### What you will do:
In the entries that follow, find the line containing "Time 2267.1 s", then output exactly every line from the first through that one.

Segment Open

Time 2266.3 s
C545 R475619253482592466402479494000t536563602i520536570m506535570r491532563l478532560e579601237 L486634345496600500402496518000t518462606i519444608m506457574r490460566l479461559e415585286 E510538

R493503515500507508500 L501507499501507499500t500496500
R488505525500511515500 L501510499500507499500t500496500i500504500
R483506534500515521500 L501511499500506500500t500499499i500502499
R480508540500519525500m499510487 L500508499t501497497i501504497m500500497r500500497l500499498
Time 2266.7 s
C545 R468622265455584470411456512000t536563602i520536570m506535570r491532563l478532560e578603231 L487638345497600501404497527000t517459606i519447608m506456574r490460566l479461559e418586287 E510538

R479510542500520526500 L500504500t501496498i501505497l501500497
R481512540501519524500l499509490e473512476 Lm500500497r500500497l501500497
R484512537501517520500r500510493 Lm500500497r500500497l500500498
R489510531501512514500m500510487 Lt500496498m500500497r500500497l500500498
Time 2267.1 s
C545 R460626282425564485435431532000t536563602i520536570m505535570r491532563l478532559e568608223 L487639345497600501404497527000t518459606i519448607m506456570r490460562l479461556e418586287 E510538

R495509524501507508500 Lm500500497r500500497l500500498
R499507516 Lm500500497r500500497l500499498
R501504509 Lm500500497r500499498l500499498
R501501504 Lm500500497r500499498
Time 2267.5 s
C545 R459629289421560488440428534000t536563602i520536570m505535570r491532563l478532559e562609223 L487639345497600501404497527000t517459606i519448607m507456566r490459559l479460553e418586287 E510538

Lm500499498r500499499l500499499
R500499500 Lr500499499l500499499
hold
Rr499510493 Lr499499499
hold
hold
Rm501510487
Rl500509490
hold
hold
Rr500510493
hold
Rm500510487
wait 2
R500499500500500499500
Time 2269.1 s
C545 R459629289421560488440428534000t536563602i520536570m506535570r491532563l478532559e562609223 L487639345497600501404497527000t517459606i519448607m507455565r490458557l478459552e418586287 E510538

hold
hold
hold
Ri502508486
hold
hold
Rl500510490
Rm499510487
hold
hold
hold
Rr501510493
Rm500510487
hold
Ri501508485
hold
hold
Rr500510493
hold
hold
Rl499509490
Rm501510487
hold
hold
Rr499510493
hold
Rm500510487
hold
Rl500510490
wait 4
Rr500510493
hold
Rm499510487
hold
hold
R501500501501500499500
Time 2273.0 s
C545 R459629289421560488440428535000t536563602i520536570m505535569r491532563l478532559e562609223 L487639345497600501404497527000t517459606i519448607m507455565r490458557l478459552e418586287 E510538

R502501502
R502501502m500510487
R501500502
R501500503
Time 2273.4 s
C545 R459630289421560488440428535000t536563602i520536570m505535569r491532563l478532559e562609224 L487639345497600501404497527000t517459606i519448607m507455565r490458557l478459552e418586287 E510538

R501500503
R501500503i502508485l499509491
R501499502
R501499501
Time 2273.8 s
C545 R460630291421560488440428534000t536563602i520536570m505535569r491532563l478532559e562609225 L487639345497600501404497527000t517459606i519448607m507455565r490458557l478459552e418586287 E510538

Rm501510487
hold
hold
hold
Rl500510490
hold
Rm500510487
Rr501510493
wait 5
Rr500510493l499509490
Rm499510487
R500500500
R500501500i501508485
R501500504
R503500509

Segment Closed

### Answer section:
Time 2266.3 s
C545 R475619253482592466402479494000t536563602i520536570m506535570r491532563l478532560e579601237 L486634345496600500402496518000t518462606i519444608m506457574r490460566l479461559e415585286 E510538

R493503515500507508500 L501507499501507499500t500496500
R488505525500511515500 L501510499500507499500t500496500i500504500
R483506534500515521500 L501511499500506500500t500499499i500502499
R480508540500519525500m499510487 L500508499t501497497i501504497m500500497r500500497l500499498
Time 2266.7 s
C545 R468622265455584470411456512000t536563602i520536570m506535570r491532563l478532560e578603231 L487638345497600501404497527000t517459606i519447608m506456574r490460566l479461559e418586287 E510538

R479510542500520526500 L500504500t501496498i501505497l501500497
R481512540501519524500l499509490e473512476 Lm500500497r500500497l501500497
R484512537501517520500r500510493 Lm500500497r500500497l500500498
R489510531501512514500m500510487 Lt500496498m500500497r500500497l500500498
Time 2267.1 s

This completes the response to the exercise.